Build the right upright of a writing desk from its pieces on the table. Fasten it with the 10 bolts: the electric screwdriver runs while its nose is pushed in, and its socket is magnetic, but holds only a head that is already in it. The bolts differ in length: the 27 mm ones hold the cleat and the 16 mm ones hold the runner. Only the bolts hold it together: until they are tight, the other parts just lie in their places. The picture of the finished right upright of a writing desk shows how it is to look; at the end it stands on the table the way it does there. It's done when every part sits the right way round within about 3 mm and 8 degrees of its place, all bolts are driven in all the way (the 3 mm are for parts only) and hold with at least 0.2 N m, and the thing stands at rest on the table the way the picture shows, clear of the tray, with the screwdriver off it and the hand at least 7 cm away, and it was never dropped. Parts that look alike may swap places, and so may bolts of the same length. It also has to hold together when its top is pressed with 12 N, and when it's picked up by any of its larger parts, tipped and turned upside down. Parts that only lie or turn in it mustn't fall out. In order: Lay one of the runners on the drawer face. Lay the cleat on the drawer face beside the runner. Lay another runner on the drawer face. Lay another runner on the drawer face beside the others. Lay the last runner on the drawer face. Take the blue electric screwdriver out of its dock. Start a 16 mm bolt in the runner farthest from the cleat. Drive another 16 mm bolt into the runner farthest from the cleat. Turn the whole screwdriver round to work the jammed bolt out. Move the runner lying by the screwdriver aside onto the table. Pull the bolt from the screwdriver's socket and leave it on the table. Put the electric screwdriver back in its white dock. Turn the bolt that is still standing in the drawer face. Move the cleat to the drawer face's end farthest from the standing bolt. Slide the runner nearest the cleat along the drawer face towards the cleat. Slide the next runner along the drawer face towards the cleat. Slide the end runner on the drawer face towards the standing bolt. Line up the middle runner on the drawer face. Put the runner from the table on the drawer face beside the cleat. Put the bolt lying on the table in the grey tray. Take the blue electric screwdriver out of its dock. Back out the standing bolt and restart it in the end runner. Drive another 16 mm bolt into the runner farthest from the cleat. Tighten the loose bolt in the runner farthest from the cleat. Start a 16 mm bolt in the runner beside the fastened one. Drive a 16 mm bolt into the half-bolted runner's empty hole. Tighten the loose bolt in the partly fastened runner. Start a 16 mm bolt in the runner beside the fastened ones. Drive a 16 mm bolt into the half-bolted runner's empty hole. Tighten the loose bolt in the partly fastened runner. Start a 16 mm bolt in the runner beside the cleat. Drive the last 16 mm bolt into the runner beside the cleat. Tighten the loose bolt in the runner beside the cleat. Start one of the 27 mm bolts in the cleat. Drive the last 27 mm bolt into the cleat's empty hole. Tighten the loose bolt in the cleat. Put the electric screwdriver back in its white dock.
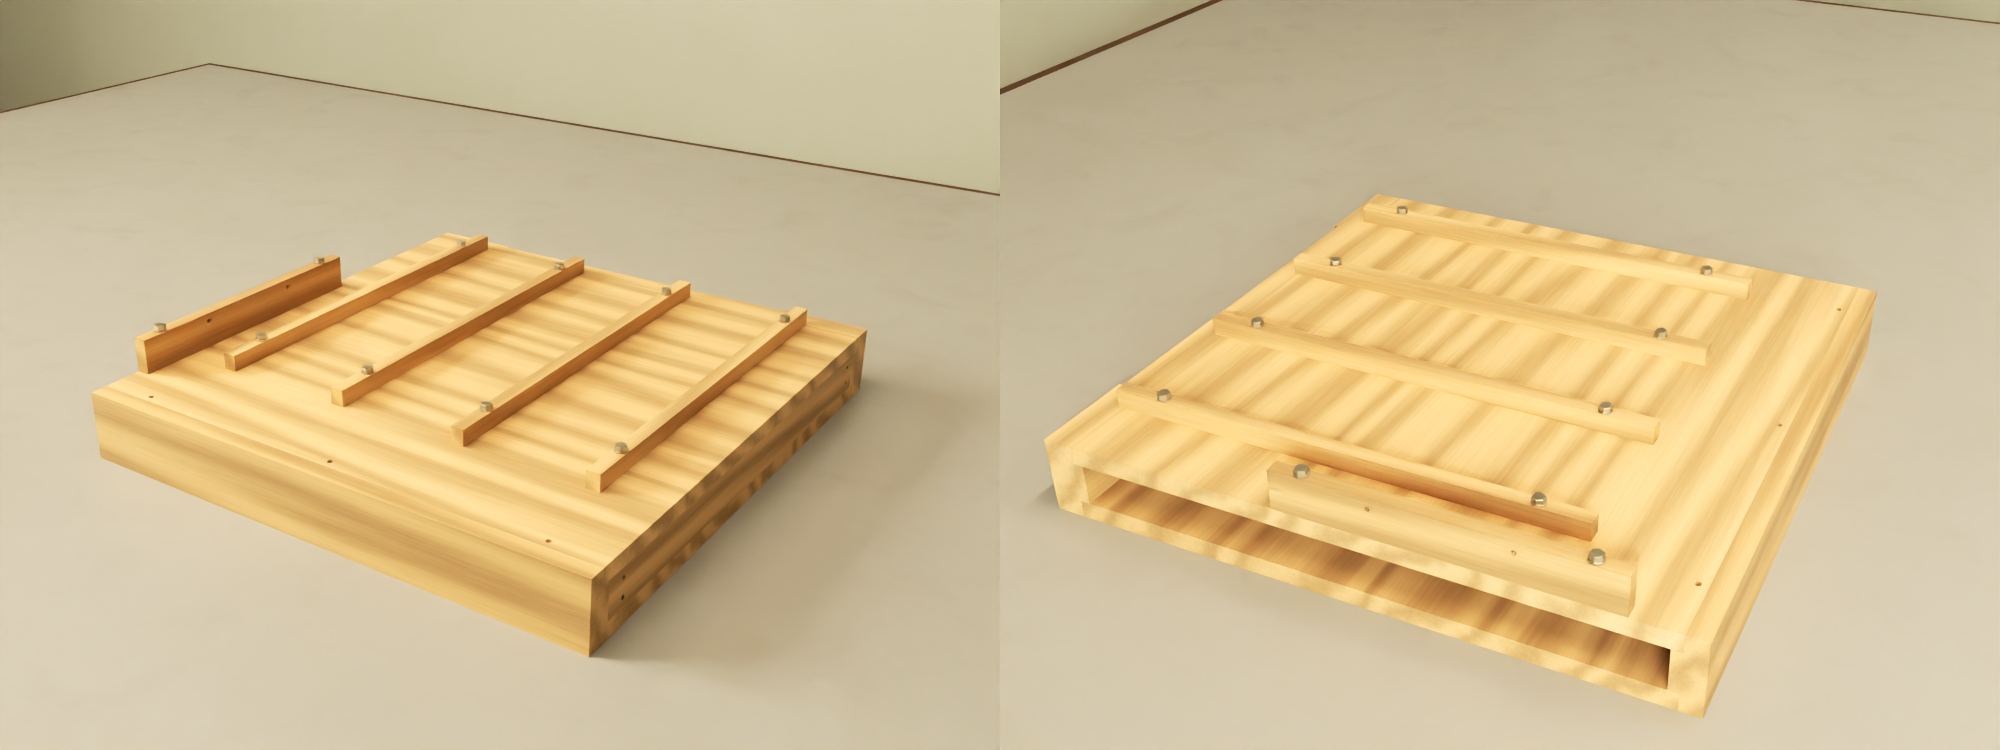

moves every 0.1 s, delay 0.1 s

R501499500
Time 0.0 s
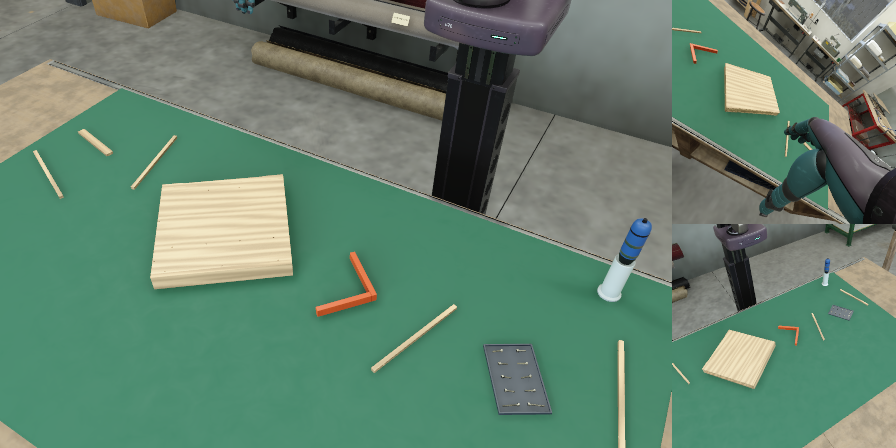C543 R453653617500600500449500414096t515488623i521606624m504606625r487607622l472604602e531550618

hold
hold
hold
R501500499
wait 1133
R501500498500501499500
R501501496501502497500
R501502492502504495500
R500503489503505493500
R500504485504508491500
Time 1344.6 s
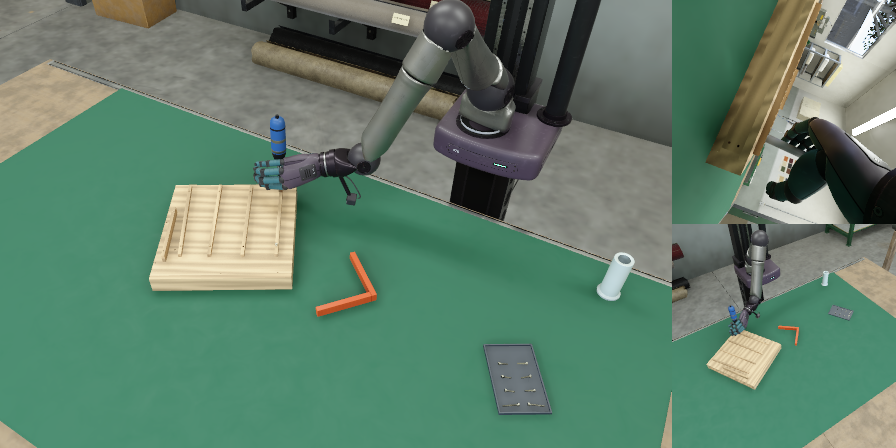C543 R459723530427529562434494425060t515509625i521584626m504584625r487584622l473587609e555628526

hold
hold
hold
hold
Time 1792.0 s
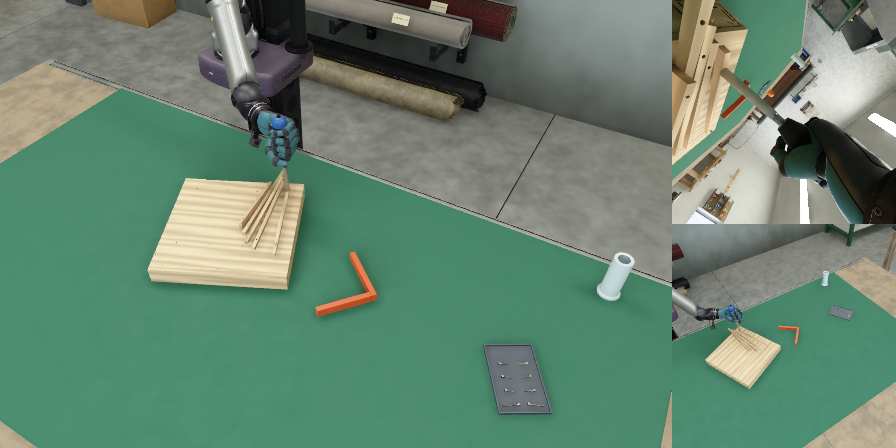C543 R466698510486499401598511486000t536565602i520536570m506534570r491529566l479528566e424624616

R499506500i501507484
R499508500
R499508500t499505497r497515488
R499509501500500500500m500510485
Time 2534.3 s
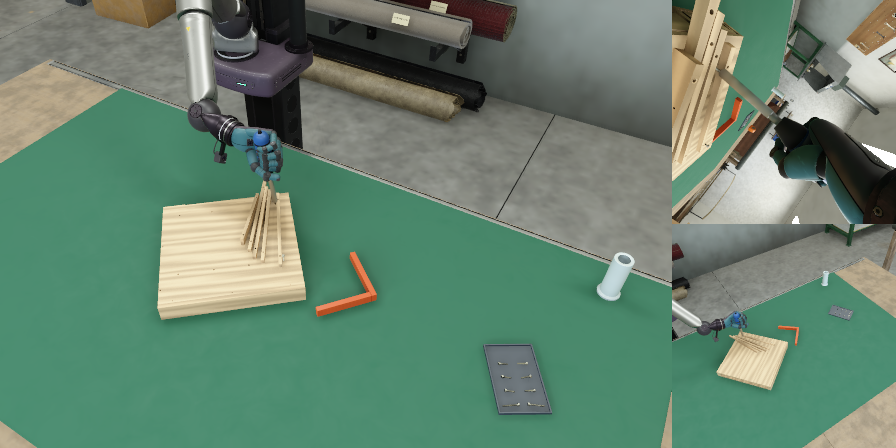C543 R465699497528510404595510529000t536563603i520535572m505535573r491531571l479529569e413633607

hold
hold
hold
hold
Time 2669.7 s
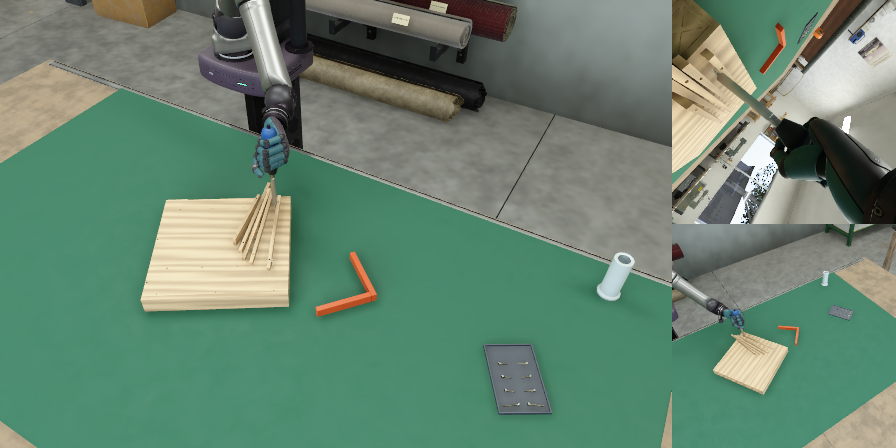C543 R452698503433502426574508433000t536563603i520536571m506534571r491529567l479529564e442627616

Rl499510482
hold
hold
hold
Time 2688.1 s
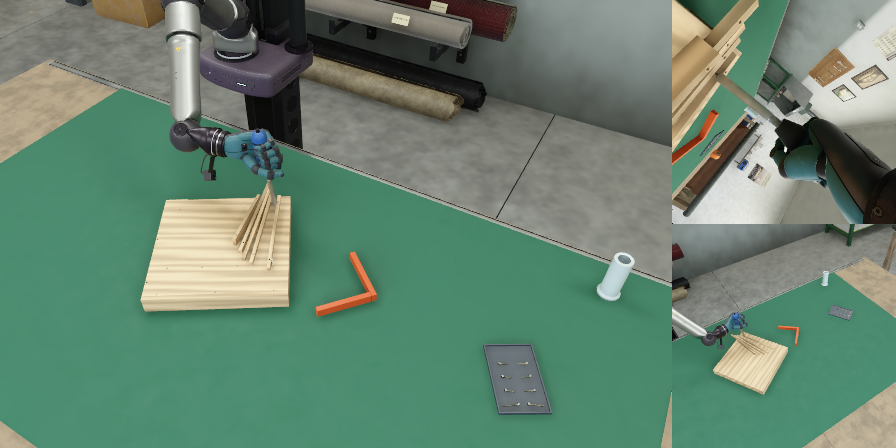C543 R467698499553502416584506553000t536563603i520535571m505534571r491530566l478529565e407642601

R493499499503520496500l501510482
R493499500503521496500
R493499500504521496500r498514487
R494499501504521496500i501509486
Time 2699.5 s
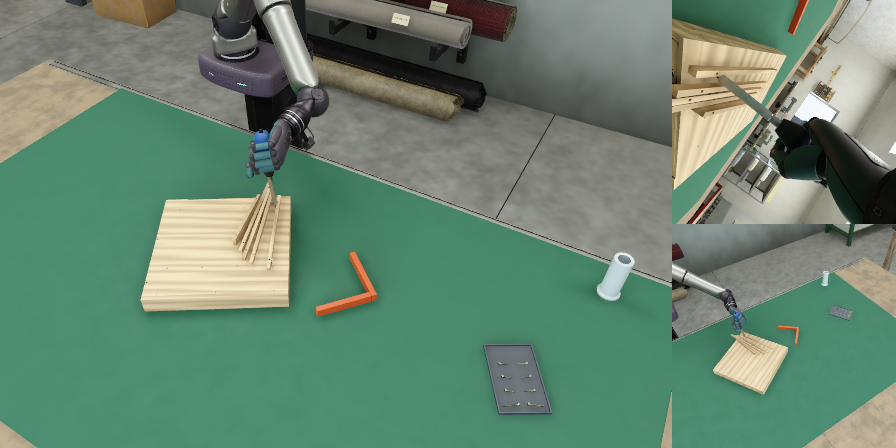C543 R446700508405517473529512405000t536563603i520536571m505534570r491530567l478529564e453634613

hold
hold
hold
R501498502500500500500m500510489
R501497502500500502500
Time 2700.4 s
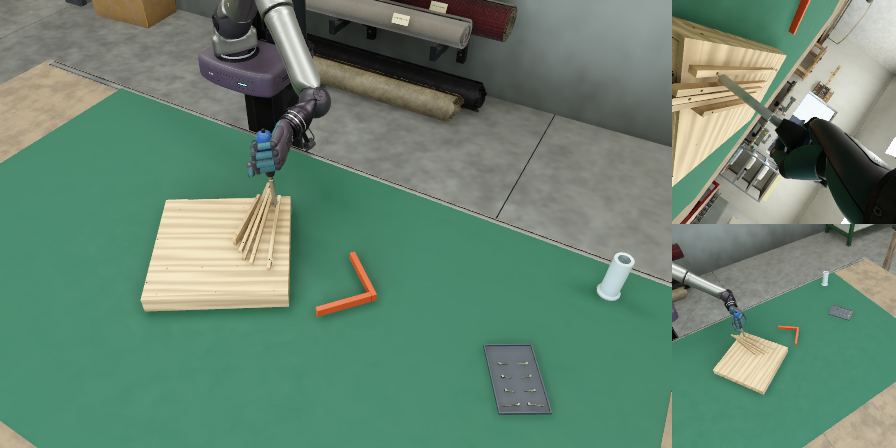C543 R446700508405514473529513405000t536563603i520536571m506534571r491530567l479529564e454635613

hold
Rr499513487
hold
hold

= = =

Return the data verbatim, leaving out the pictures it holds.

Build the right upright of a writing desk from its pieces on the table. Fasten it with the 10 bolts: the electric screwdriver runs while its nose is pushed in, and its socket is magnetic, but holds only a head that is already in it. The bolts differ in length: the 27 mm ones hold the cleat and the 16 mm ones hold the runner. Only the bolts hold it together: until they are tight, the other parts just lie in their places. The picture of the finished right upright of a writing desk shows how it is to look; at the end it stands on the table the way it does there. It's done when every part sits the right way round within about 3 mm and 8 degrees of its place, all bolts are driven in all the way (the 3 mm are for parts only) and hold with at least 0.2 N m, and the thing stands at rest on the table the way the picture shows, clear of the tray, with the screwdriver off it and the hand at least 7 cm away, and it was never dropped. Parts that look alike may swap places, and so may bolts of the same length. It also has to hold together when its top is pressed with 12 N, and when it's picked up by any of its larger parts, tipped and turned upside down. Parts that only lie or turn in it mustn't fall out. In order: Lay one of the runners on the drawer face. Lay the cleat on the drawer face beside the runner. Lay another runner on the drawer face. Lay another runner on the drawer face beside the others. Lay the last runner on the drawer face. Take the blue electric screwdriver out of its dock. Start a 16 mm bolt in the runner farthest from the cleat. Drive another 16 mm bolt into the runner farthest from the cleat. Turn the whole screwdriver round to work the jammed bolt out. Move the runner lying by the screwdriver aside onto the table. Pull the bolt from the screwdriver's socket and leave it on the table. Put the electric screwdriver back in its white dock. Turn the bolt that is still standing in the drawer face. Move the cleat to the drawer face's end farthest from the standing bolt. Slide the runner nearest the cleat along the drawer face towards the cleat. Slide the next runner along the drawer face towards the cleat. Slide the end runner on the drawer face towards the standing bolt. Line up the middle runner on the drawer face. Put the runner from the table on the drawer face beside the cleat. Put the bolt lying on the table in the grey tray. Take the blue electric screwdriver out of its dock. Back out the standing bolt and restart it in the end runner. Drive another 16 mm bolt into the runner farthest from the cleat. Tighten the loose bolt in the runner farthest from the cleat. Start a 16 mm bolt in the runner beside the fastened one. Drive a 16 mm bolt into the half-bolted runner's empty hole. Tighten the loose bolt in the partly fastened runner. Start a 16 mm bolt in the runner beside the fastened ones. Drive a 16 mm bolt into the half-bolted runner's empty hole. Tighten the loose bolt in the partly fastened runner. Start a 16 mm bolt in the runner beside the cleat. Drive the last 16 mm bolt into the runner beside the cleat. Tighten the loose bolt in the runner beside the cleat. Start one of the 27 mm bolts in the cleat. Drive the last 27 mm bolt into the cleat's empty hole. Tighten the loose bolt in the cleat. Put the electric screwdriver back in its white dock.

moves every 0.1 s, delay 0.1 s

R501499500
Time 0.0 s
C543 R453653617500600500449500414096t515488623i521606624m504606625r487607622l472604602e531550618

hold
hold
hold
R501500499
wait 1133
R501500498500501499500
R501501496501502497500
R501502492502504495500
R500503489503505493500
R500504485504508491500
Time 1344.6 s
C543 R459723530427529562434494425060t515509625i521584626m504584625r487584622l473587609e555628526

hold
hold
hold
hold
Time 1792.0 s
C543 R466698510486499401598511486000t536565602i520536570m506534570r491529566l479528566e424624616

R499506500i501507484
R499508500
R499508500t499505497r497515488
R499509501500500500500m500510485
Time 2534.3 s
C543 R465699497528510404595510529000t536563603i520535572m505535573r491531571l479529569e413633607

hold
hold
hold
hold
Time 2669.7 s
C543 R452698503433502426574508433000t536563603i520536571m506534571r491529567l479529564e442627616

Rl499510482
hold
hold
hold
Time 2688.1 s
C543 R467698499553502416584506553000t536563603i520535571m505534571r491530566l478529565e407642601

R493499499503520496500l501510482
R493499500503521496500
R493499500504521496500r498514487
R494499501504521496500i501509486
Time 2699.5 s
C543 R446700508405517473529512405000t536563603i520536571m505534570r491530567l478529564e453634613

hold
hold
hold
R501498502500500500500m500510489
R501497502500500502500
Time 2700.4 s
C543 R446700508405514473529513405000t536563603i520536571m506534571r491530567l479529564e454635613

hold
Rr499513487
hold
hold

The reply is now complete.